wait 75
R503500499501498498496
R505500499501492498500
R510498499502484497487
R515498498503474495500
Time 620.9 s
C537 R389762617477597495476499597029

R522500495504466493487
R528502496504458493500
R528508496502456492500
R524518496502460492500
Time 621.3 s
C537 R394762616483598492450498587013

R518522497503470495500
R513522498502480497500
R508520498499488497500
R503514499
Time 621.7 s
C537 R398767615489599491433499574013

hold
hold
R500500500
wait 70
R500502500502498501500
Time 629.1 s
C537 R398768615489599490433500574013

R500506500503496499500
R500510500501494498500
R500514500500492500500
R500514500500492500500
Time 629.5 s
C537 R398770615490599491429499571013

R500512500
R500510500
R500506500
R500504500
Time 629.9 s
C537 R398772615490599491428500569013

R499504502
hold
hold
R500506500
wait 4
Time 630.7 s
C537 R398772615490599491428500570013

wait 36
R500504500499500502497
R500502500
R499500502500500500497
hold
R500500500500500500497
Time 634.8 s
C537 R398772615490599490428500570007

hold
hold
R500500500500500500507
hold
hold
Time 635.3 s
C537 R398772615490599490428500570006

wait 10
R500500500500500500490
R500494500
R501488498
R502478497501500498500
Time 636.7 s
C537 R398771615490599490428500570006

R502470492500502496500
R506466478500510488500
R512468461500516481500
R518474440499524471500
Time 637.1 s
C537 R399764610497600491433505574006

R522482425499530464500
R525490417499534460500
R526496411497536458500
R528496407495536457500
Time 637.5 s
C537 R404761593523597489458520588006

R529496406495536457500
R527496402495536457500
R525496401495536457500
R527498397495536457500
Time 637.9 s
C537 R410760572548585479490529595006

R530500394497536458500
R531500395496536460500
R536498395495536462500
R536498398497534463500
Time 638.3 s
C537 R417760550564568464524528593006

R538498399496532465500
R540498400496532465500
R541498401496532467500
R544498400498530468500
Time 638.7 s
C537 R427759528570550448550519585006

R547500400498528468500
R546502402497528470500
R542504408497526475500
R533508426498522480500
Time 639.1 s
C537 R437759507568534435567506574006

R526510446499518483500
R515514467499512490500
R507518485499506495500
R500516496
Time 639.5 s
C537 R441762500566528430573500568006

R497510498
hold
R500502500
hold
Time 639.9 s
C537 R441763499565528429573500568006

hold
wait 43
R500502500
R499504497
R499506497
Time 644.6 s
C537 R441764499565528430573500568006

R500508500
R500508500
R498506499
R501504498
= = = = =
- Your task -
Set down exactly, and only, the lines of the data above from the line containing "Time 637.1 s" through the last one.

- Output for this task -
Time 637.1 s
C537 R399764610497600491433505574006

R522482425499530464500
R525490417499534460500
R526496411497536458500
R528496407495536457500
Time 637.5 s
C537 R404761593523597489458520588006

R529496406495536457500
R527496402495536457500
R525496401495536457500
R527498397495536457500
Time 637.9 s
C537 R410760572548585479490529595006

R530500394497536458500
R531500395496536460500
R536498395495536462500
R536498398497534463500
Time 638.3 s
C537 R417760550564568464524528593006

R538498399496532465500
R540498400496532465500
R541498401496532467500
R544498400498530468500
Time 638.7 s
C537 R427759528570550448550519585006

R547500400498528468500
R546502402497528470500
R542504408497526475500
R533508426498522480500
Time 639.1 s
C537 R437759507568534435567506574006

R526510446499518483500
R515514467499512490500
R507518485499506495500
R500516496
Time 639.5 s
C537 R441762500566528430573500568006

R497510498
hold
R500502500
hold
Time 639.9 s
C537 R441763499565528429573500568006

hold
wait 43
R500502500
R499504497
R499506497
Time 644.6 s
C537 R441764499565528430573500568006

R500508500
R500508500
R498506499
R501504498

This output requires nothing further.